In 2010, he founded the Savvy Gallery in Berlin, bringing together art from the West and elsewhere, and in 2017 was one of the curators of Documenta, a prestigious contemporary art event in the German city of Kassel.

Convinced of the belief that history “has been written by a particular type of people, mostly white and men,” Ndikung has had all the rooms in the HKW renamed after women.

These are figures who have “done something important in the advancement of the world” but were “erased” from history, he added. Among them is Frenchwoman Paulette Nardal, born in Martinique in 1896.

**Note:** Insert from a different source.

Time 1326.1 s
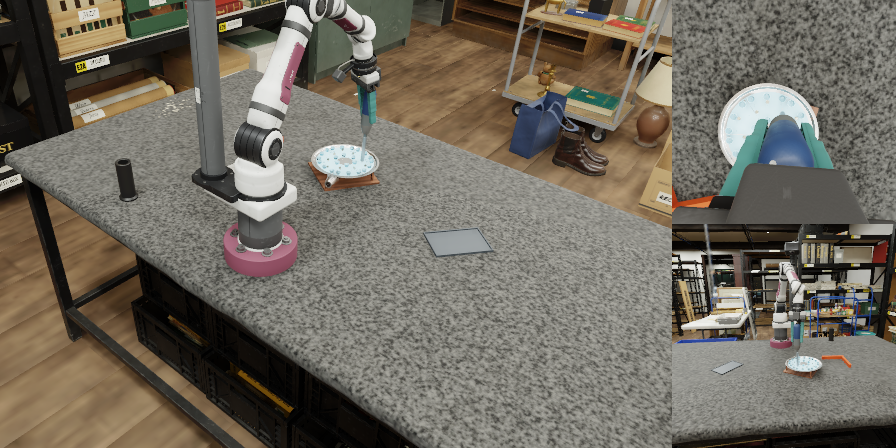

She helped inspire the creation of the “negritude” movement, which aimed to develop black literary consciousness, and was the first black woman to study at the Sorbonne in Paris.

Reassessing history

Ndikung’s appointment at the HKW comes as awareness grows in Germany about its colonial past, which has long been overshadowed by the atrocities committed during the era of Adolf Hitler’s Nazis.

Berlin has in recent years started returning looted objects to African countries which it occupied in the early 20th century — Burundi, Rwanda, Tanzania, Namibia and Cameroon.

“It’s long overdue,” said Ndikung.

He was born in Cameroon’s capital, Yaounde, into an anglophone family.

The country is majority francophone but also home to an anglophone minority and has faced deadly unrest in English-speaking areas, where armed insurgents are fighting to establish an independent homeland.

One of his dreams is to open a museum in Cameroon “bringing together historical and contemporary objects” from different countries, he said.

He would love to locate it in Bamenda, the capital of Cameroon’s restive Northwest region.

“But there is a war in Bamenda, so I can’t,” he says.